A polyamide hollow fiber membrane formed of a polyamide resin,
In the bubble point test in which air pressure was applied in 2-propanol, the initial bubble point was 0.60 MPa or more and the burst bubble point was 0.65 MPa or more and 0.85 MPa or less ,
The external pressure water permeability using pure water at 25 ° C. is 240 L / (m ² · atm · h) or more.

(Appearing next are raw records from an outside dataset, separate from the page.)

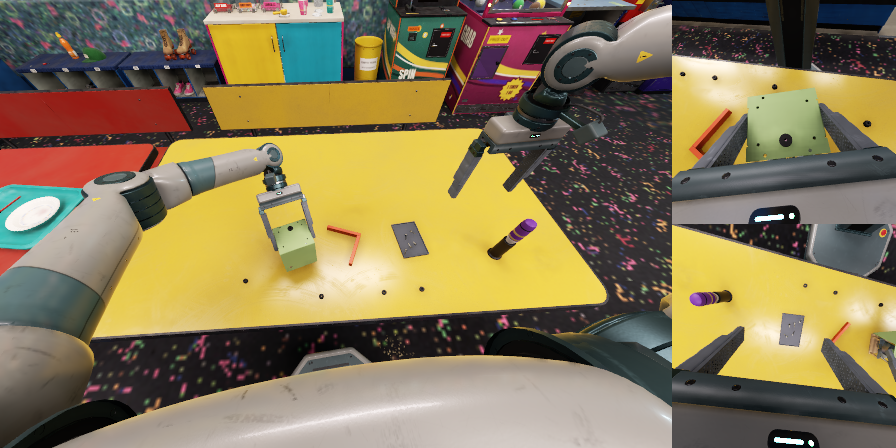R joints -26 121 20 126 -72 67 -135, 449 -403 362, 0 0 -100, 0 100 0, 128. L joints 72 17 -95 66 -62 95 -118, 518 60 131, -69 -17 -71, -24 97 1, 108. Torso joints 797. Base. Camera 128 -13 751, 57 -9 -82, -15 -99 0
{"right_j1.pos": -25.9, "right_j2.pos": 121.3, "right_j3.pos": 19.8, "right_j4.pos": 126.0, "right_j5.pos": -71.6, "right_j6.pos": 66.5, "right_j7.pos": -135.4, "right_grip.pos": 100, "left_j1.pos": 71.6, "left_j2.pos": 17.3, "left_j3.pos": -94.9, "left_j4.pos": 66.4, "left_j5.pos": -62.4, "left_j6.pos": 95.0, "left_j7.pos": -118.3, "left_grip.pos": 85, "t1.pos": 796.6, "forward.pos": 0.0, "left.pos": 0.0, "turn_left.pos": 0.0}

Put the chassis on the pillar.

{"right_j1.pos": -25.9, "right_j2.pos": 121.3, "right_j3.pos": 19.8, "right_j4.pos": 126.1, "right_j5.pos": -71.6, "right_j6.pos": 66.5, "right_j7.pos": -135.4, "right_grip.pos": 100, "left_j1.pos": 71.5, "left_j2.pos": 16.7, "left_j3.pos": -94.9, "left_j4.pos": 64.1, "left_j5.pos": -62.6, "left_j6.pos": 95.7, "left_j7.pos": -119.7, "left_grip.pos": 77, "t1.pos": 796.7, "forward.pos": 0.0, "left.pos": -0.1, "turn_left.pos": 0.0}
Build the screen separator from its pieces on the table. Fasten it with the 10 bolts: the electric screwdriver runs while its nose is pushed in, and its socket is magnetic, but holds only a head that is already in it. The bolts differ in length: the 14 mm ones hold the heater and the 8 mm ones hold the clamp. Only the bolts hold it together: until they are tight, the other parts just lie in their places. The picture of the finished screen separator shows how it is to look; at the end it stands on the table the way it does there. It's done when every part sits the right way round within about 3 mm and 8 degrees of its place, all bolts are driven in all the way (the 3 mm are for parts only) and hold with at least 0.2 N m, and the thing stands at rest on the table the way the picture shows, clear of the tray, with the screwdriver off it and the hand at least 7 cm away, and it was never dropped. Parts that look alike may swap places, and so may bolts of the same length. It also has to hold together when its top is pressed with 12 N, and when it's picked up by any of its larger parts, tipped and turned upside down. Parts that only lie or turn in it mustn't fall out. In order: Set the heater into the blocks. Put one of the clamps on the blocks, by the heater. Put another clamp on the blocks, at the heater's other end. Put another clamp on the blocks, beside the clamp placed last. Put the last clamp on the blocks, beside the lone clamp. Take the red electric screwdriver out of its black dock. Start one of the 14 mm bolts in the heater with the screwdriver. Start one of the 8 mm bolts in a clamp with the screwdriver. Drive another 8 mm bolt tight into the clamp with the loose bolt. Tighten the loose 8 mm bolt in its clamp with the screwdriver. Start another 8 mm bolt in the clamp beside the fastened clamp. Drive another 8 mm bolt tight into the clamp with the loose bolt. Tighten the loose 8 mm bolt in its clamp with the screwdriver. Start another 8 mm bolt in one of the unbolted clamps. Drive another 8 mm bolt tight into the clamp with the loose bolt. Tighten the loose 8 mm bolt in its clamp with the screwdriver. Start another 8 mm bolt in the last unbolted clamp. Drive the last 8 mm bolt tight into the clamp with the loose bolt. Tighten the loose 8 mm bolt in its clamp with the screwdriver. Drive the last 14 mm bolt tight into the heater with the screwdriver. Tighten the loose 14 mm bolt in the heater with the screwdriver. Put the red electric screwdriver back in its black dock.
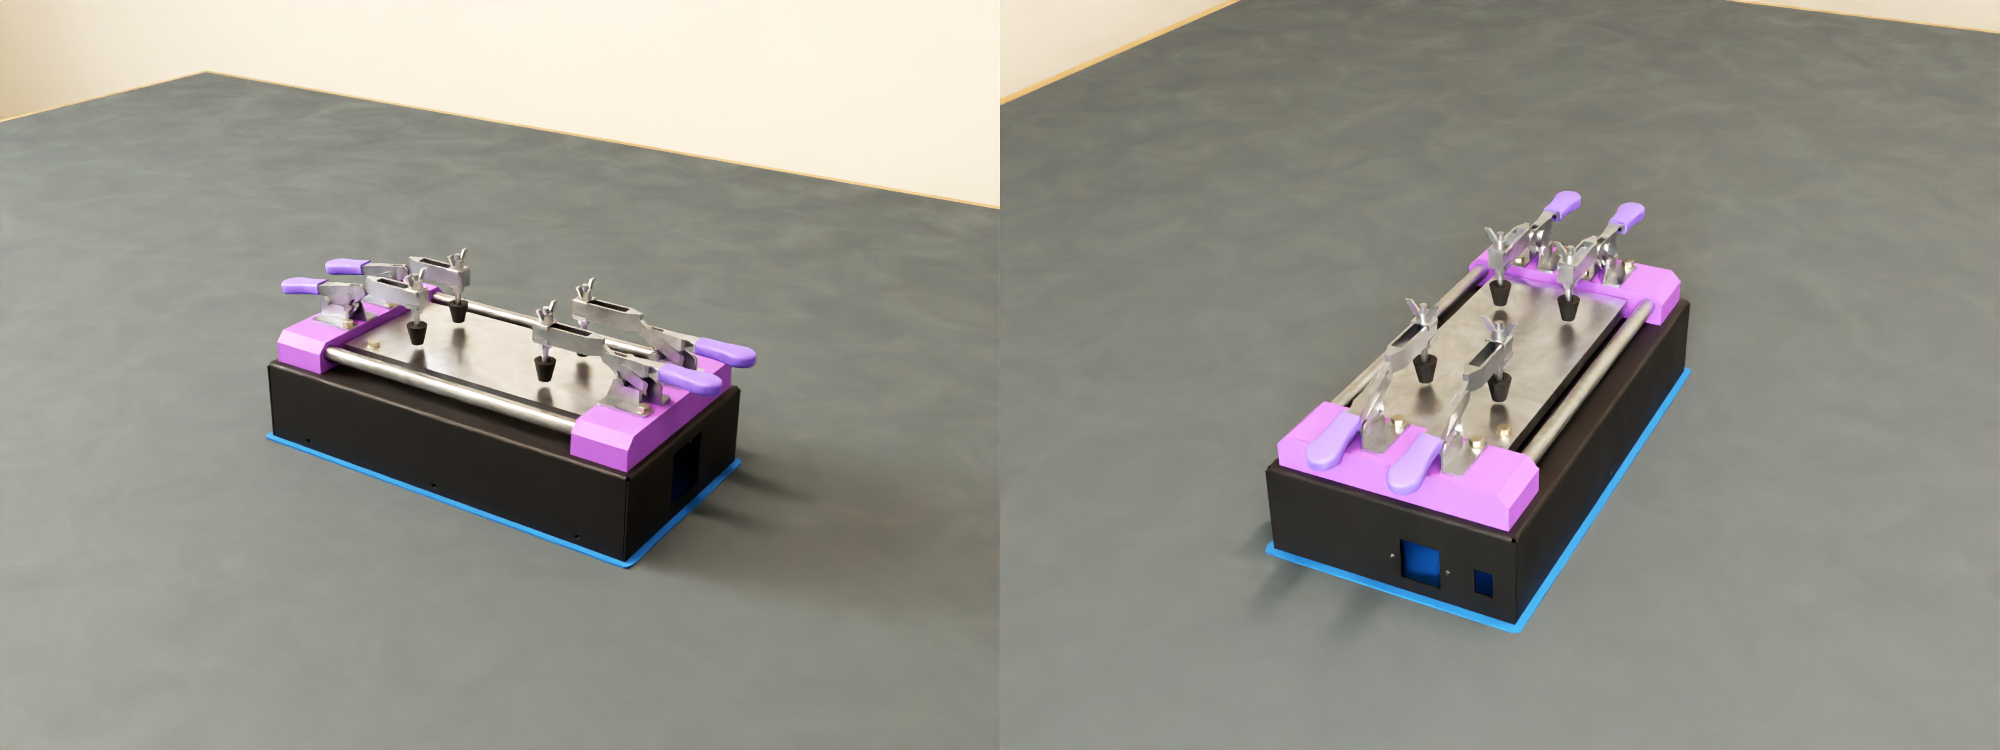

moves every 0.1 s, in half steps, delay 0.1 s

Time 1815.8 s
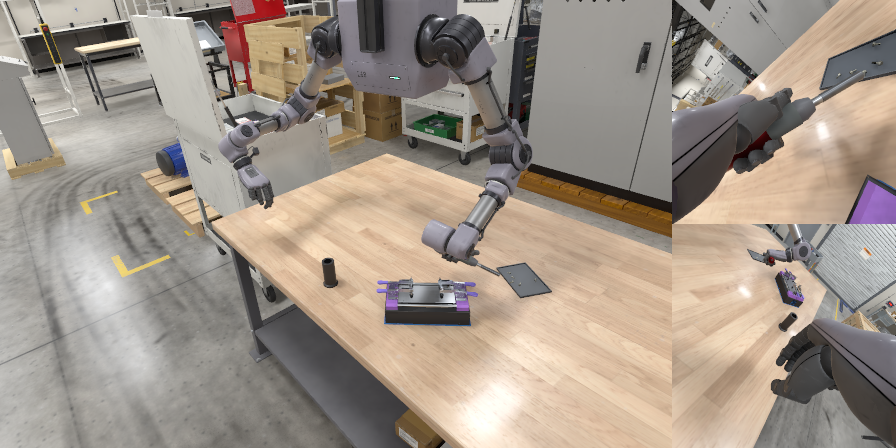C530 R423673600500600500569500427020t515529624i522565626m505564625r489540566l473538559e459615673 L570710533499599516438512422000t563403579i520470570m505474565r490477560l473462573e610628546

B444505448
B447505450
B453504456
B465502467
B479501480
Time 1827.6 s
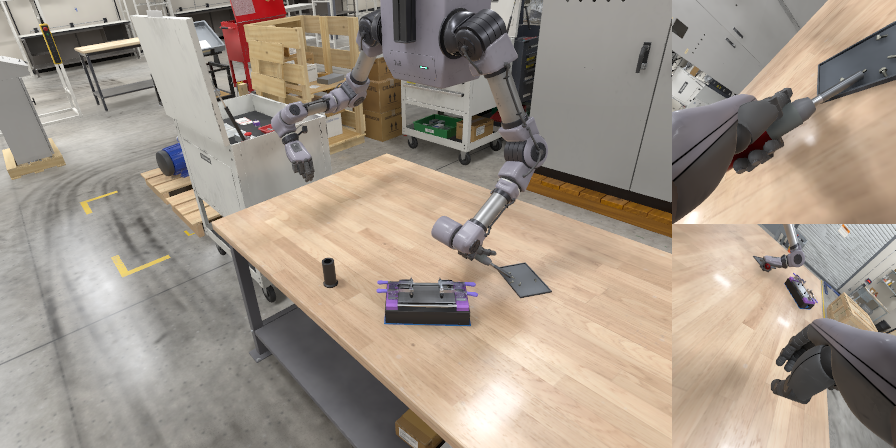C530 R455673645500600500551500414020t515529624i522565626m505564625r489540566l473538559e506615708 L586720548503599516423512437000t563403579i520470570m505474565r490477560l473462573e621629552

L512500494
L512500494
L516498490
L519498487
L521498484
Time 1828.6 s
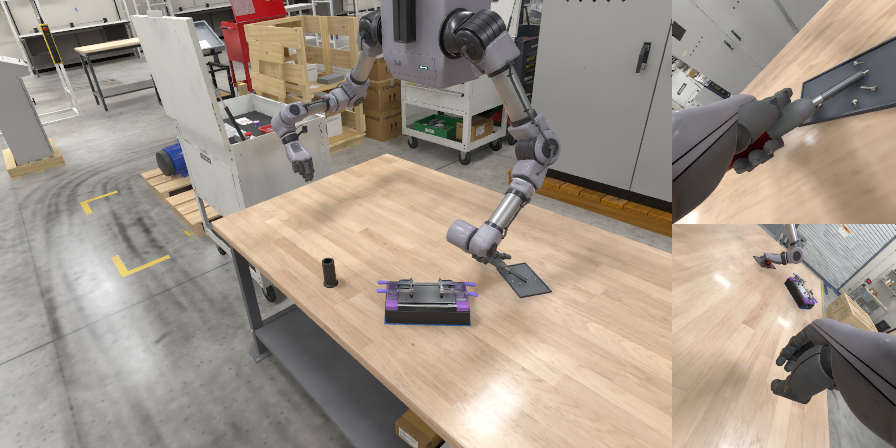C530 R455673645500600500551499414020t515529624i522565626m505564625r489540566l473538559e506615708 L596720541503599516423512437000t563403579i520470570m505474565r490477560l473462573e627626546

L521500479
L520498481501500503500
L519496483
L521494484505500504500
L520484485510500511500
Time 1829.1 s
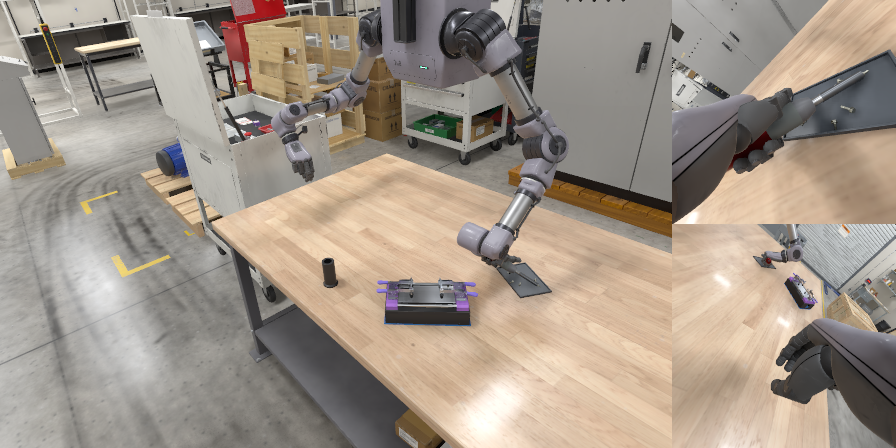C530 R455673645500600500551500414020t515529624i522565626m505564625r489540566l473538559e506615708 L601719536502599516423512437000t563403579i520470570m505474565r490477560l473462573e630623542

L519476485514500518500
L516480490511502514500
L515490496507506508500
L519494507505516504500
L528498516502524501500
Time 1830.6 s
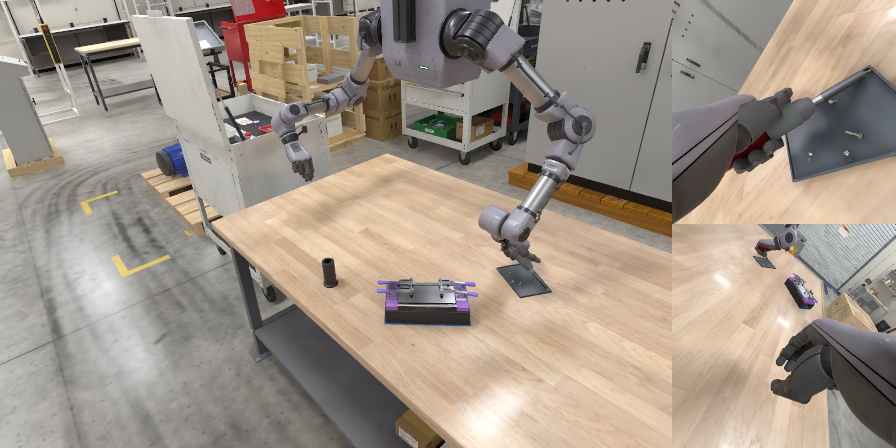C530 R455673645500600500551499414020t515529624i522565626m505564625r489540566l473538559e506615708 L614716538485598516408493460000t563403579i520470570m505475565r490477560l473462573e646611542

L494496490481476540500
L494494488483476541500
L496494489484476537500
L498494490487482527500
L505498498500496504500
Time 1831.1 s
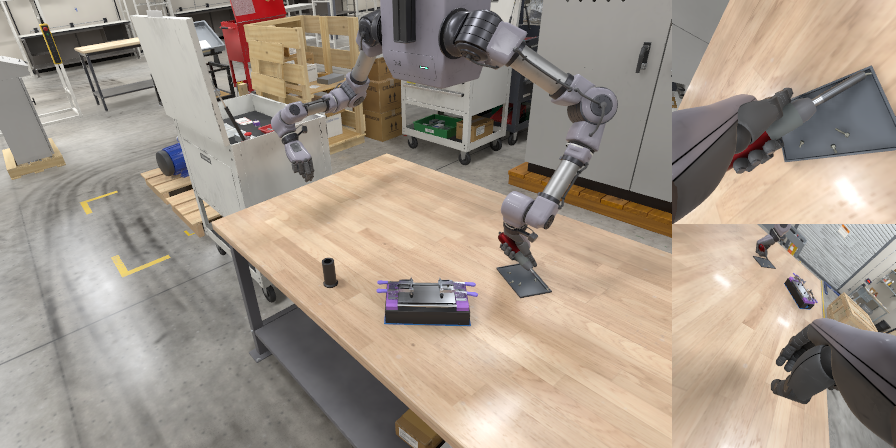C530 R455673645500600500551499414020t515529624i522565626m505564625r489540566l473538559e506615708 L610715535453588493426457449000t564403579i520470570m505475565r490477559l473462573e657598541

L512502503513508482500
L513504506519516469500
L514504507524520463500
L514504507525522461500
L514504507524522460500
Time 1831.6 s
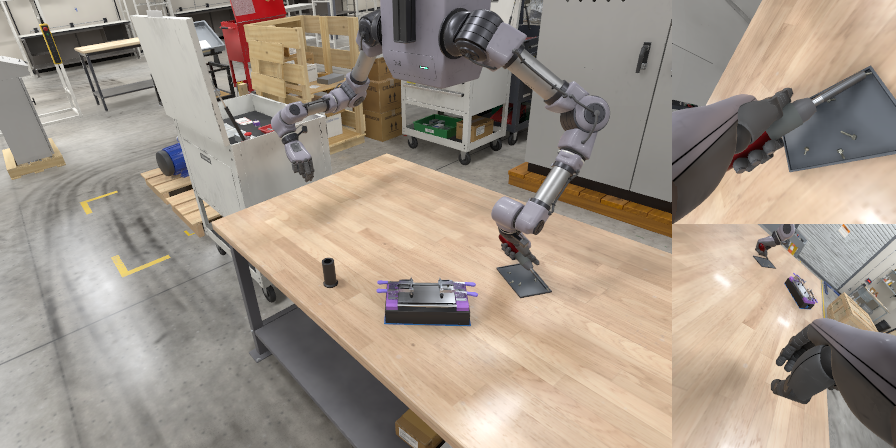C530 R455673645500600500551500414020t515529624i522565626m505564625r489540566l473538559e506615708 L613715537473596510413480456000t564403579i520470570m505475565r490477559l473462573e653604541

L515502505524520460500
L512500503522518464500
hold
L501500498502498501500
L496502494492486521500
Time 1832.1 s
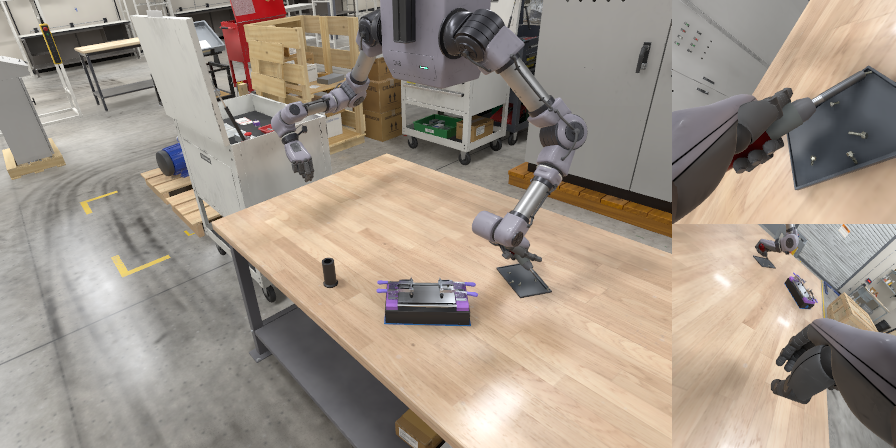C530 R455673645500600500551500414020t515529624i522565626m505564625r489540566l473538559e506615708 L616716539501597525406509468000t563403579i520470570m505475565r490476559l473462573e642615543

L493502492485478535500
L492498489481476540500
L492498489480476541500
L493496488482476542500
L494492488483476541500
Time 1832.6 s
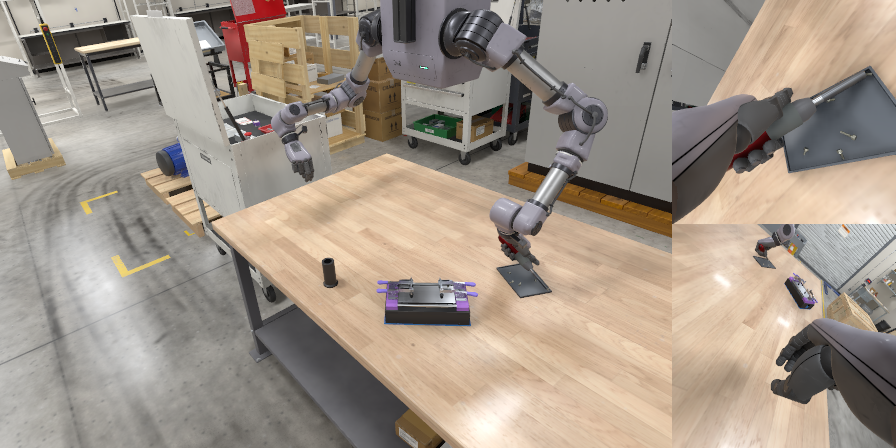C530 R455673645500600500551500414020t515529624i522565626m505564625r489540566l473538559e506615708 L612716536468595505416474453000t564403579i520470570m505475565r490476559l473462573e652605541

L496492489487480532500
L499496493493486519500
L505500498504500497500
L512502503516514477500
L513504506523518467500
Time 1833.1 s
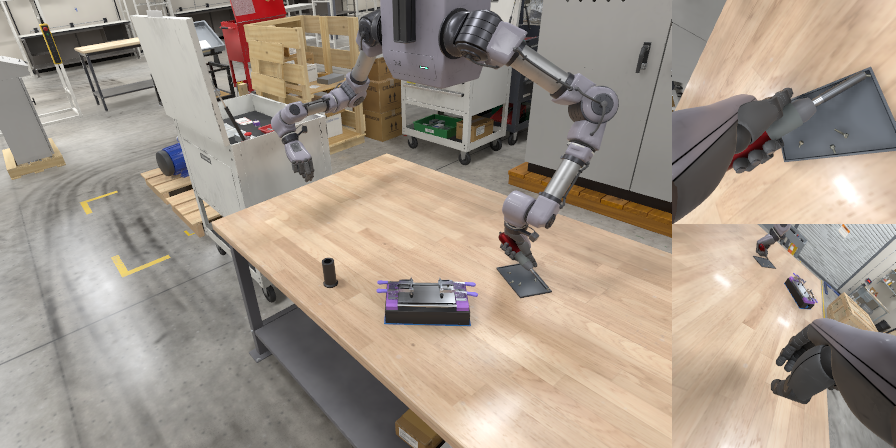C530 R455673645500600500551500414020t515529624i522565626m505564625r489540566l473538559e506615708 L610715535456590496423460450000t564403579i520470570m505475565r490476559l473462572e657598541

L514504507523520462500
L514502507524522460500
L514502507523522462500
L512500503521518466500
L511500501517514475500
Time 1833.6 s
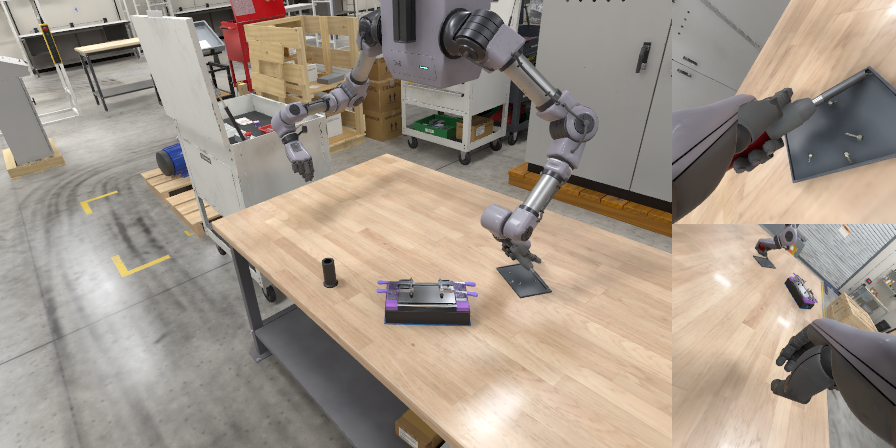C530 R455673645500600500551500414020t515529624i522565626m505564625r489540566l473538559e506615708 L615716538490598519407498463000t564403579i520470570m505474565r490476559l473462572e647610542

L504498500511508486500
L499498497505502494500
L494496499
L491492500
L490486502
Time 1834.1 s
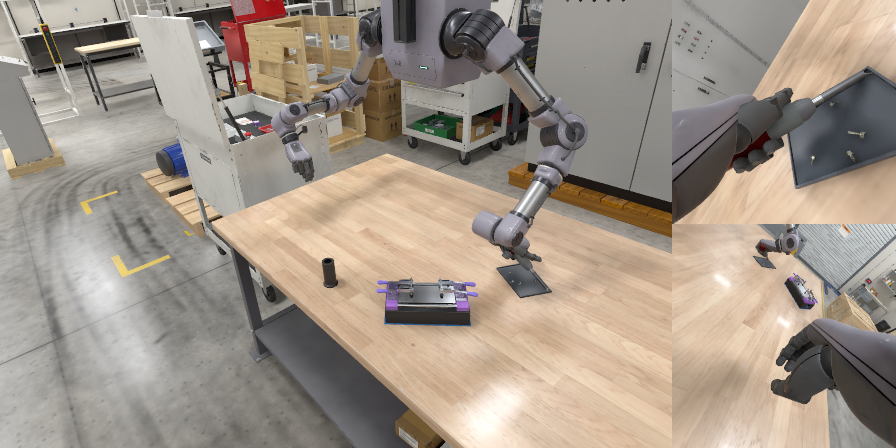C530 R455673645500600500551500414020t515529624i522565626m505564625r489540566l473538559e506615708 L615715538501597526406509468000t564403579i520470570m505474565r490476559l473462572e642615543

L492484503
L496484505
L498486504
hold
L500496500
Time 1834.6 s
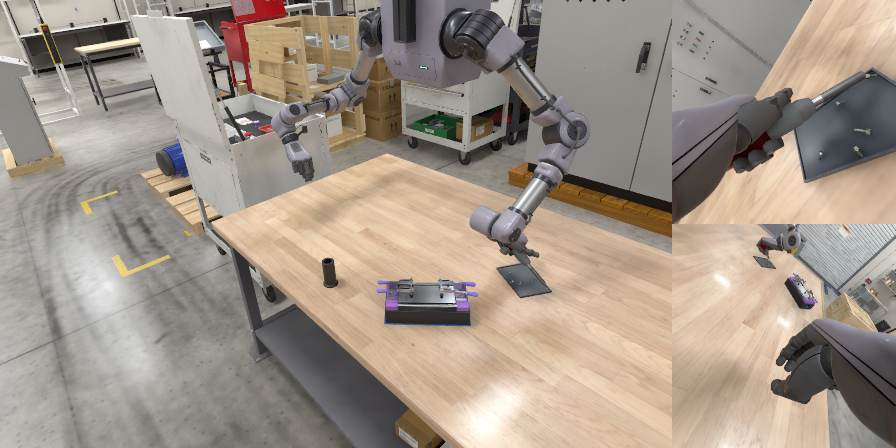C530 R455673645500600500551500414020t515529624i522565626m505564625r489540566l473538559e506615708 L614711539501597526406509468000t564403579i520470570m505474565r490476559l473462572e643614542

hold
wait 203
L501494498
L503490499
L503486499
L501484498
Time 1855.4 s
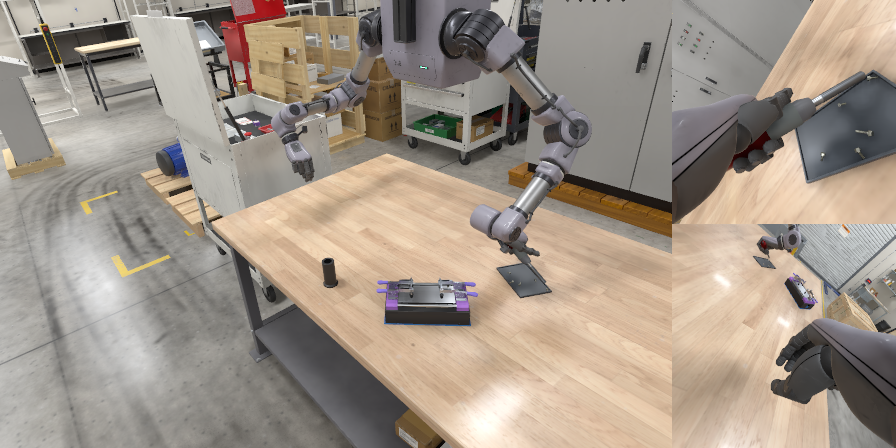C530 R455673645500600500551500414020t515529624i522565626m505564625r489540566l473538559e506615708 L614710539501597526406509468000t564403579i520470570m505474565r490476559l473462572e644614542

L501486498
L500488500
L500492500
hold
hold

Polyamide hollow fiber membrane.   The polyamide hollow fiber membrane according to claim 1, having a tensile strength of 10.0 MPa or more and a tensile elongation of 150% or more at a temperature of 25 ° C and a humidity of 60%.   The polyamide hollow fiber according to claim 1 or 2, wherein the polyamide resin is at least one selected from the group consisting of polyamide 6, polyamide 66, polyamide 46, polyamide 610, polyamide 11, polyamide 12, and polyamide MXD6. film.   A hollow fiber membrane module in which the polyamide hollow fiber membrane according to any one of claims 1 to 3 is accommodated in a module case. A process for producing a polyamide hollow fiber membrane comprising the following first to third steps:
A first step of preparing a film-forming stock solution in which a polyamide resin is dissolved in an organic solvent having a boiling point of 150 ° C. or higher and not compatible with the polyamide resin at a temperature of less than 100 ° C. at a concentration of 20 to 30% by mass ;
A double tubular nozzle for producing a hollow fiber having a double tube structure is used, and the membrane forming stock solution is discharged from an outer annular nozzle and selected from the group consisting of diglycerin and polyethylene glycol 200 / polyethylene glycol 400 from the inner nozzle. A second step of discharging the internal liquid containing at least one kind and immersing it in a coagulation bath to form a hollow fiber membrane; and a step of removing the organic solvent from the hollow fiber membrane formed in the second step. 3 steps.